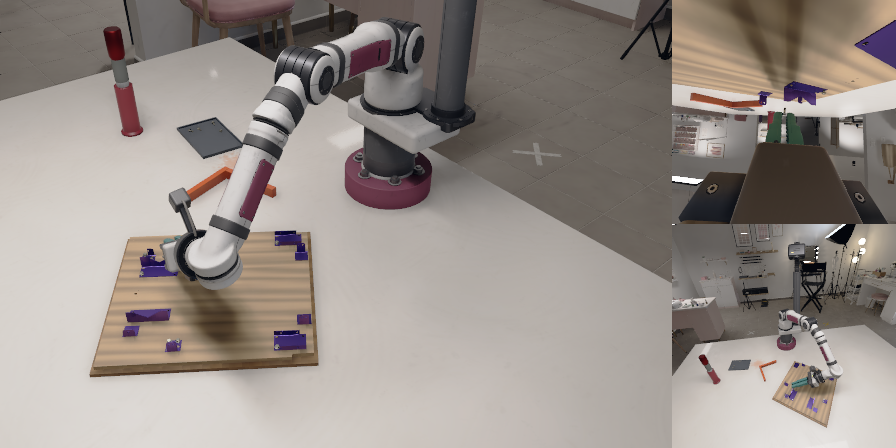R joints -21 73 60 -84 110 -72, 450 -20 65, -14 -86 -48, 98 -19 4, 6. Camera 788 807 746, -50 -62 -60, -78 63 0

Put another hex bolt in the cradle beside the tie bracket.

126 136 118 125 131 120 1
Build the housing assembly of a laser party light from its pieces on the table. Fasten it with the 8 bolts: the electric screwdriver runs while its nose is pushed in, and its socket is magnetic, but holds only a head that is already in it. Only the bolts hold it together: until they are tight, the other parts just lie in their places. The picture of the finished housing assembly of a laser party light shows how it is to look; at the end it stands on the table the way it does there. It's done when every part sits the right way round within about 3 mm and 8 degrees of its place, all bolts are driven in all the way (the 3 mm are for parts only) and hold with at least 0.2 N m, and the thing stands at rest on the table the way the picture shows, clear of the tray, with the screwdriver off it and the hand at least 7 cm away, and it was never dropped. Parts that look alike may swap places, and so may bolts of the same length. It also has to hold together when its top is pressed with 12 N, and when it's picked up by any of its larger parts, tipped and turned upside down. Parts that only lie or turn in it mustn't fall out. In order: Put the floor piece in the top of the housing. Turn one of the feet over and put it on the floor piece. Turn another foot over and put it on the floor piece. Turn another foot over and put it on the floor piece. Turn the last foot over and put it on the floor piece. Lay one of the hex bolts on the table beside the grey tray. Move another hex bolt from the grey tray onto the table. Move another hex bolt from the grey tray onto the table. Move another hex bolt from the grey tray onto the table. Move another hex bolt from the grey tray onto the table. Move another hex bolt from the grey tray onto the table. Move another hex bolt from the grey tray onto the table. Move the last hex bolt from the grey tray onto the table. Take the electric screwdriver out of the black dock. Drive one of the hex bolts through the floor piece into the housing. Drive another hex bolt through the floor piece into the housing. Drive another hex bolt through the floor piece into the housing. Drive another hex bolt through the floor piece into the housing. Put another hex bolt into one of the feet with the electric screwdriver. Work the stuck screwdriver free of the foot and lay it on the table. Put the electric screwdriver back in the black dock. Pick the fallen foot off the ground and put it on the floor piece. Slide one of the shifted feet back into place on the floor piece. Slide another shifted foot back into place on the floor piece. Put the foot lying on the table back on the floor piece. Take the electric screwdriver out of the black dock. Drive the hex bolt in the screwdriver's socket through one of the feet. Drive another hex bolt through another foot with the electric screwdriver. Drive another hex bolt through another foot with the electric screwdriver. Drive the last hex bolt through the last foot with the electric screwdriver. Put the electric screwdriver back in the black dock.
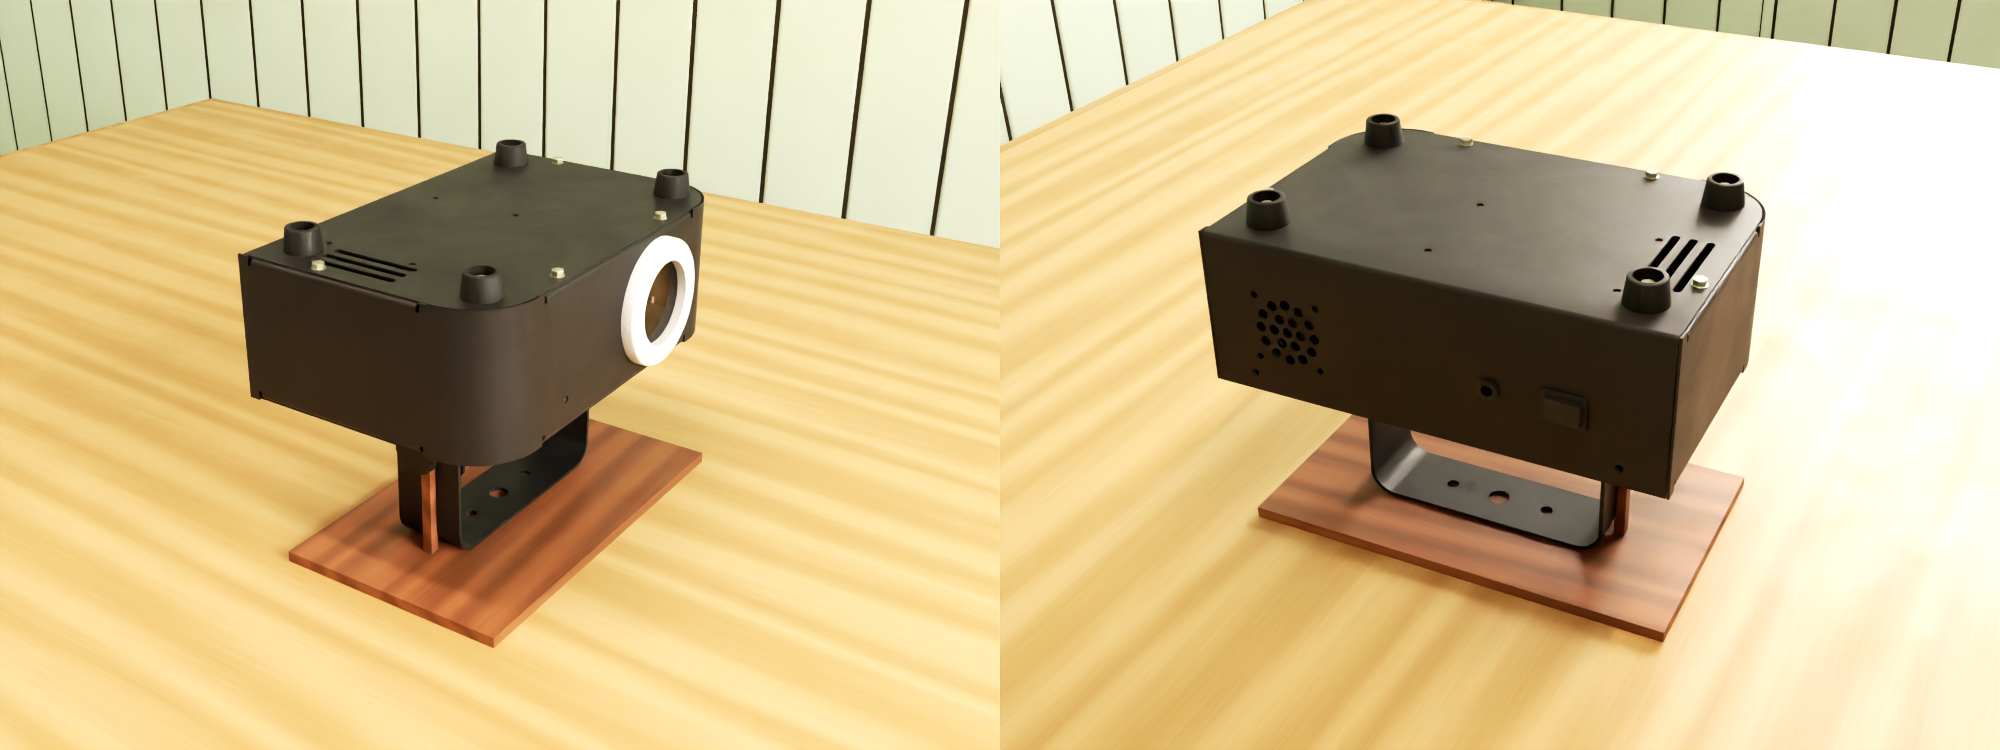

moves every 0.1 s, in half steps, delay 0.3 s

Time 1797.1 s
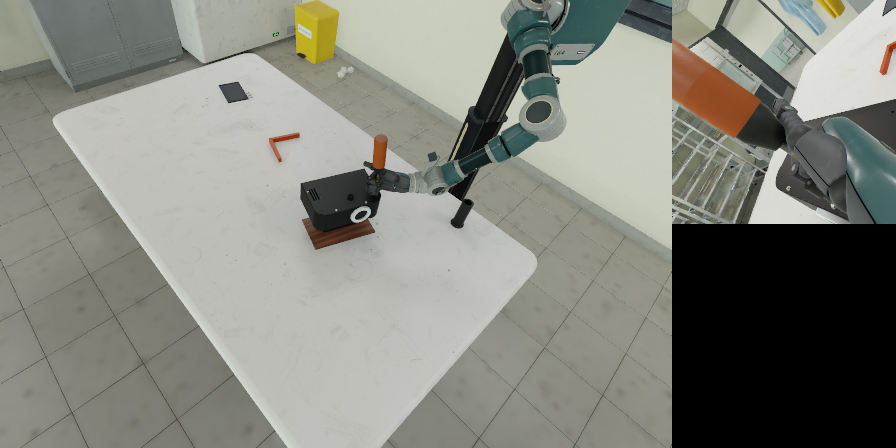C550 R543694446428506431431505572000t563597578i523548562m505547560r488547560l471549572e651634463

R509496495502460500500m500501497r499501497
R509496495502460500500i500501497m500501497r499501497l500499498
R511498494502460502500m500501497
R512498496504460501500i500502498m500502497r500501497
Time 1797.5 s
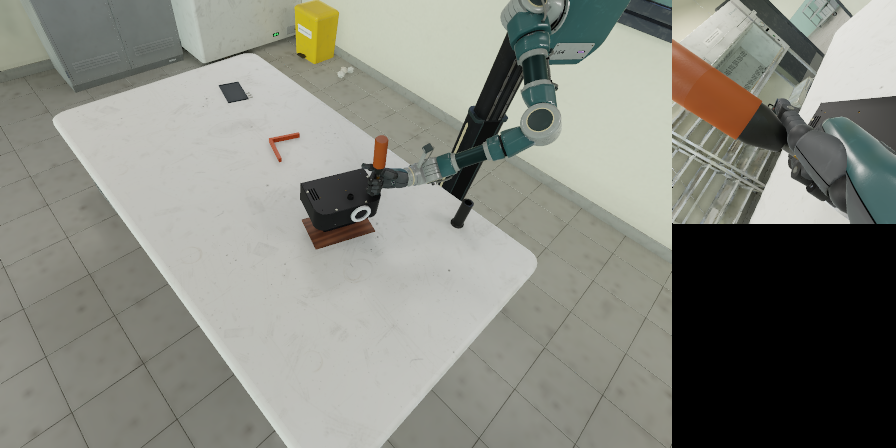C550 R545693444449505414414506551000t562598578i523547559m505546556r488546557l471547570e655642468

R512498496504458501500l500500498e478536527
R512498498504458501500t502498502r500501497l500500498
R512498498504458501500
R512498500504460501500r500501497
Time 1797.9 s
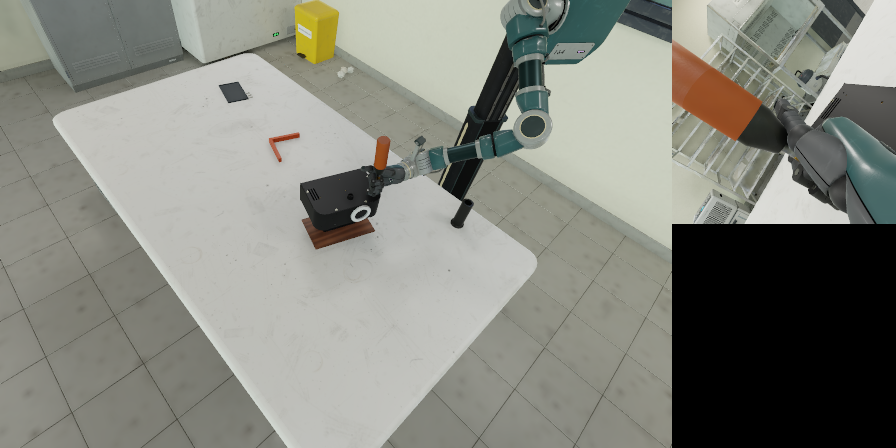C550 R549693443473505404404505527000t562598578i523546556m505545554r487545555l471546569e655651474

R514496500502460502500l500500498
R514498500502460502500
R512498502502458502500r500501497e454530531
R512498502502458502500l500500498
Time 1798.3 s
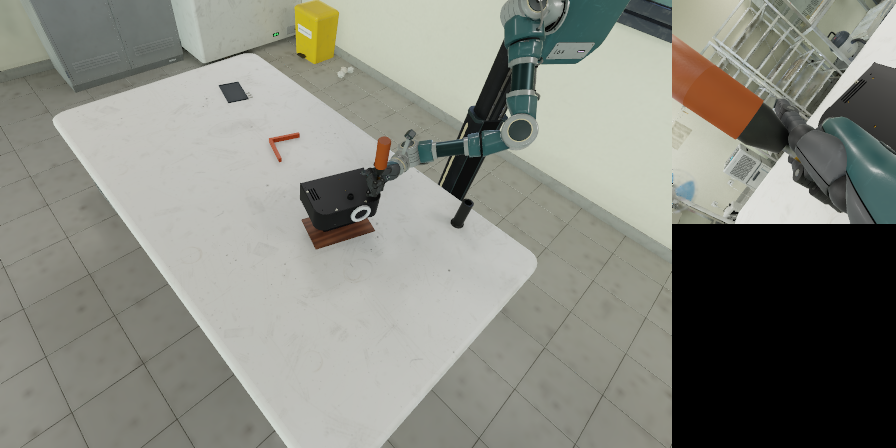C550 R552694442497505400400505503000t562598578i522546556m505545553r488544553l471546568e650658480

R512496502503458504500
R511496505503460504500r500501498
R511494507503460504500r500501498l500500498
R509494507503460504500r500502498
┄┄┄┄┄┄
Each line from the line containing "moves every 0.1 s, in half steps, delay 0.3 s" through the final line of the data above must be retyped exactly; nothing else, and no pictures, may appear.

moves every 0.1 s, in half steps, delay 0.3 s

Time 1797.1 s
C550 R543694446428506431431505572000t563597578i523548562m505547560r488547560l471549572e651634463

R509496495502460500500m500501497r499501497
R509496495502460500500i500501497m500501497r499501497l500499498
R511498494502460502500m500501497
R512498496504460501500i500502498m500502497r500501497
Time 1797.5 s
C550 R545693444449505414414506551000t562598578i523547559m505546556r488546557l471547570e655642468

R512498496504458501500l500500498e478536527
R512498498504458501500t502498502r500501497l500500498
R512498498504458501500
R512498500504460501500r500501497
Time 1797.9 s
C550 R549693443473505404404505527000t562598578i523546556m505545554r487545555l471546569e655651474

R514496500502460502500l500500498
R514498500502460502500
R512498502502458502500r500501497e454530531
R512498502502458502500l500500498
Time 1798.3 s
C550 R552694442497505400400505503000t562598578i522546556m505545553r488544553l471546568e650658480

R512496502503458504500
R511496505503460504500r500501498
R511494507503460504500r500501498l500500498
R509494507503460504500r500502498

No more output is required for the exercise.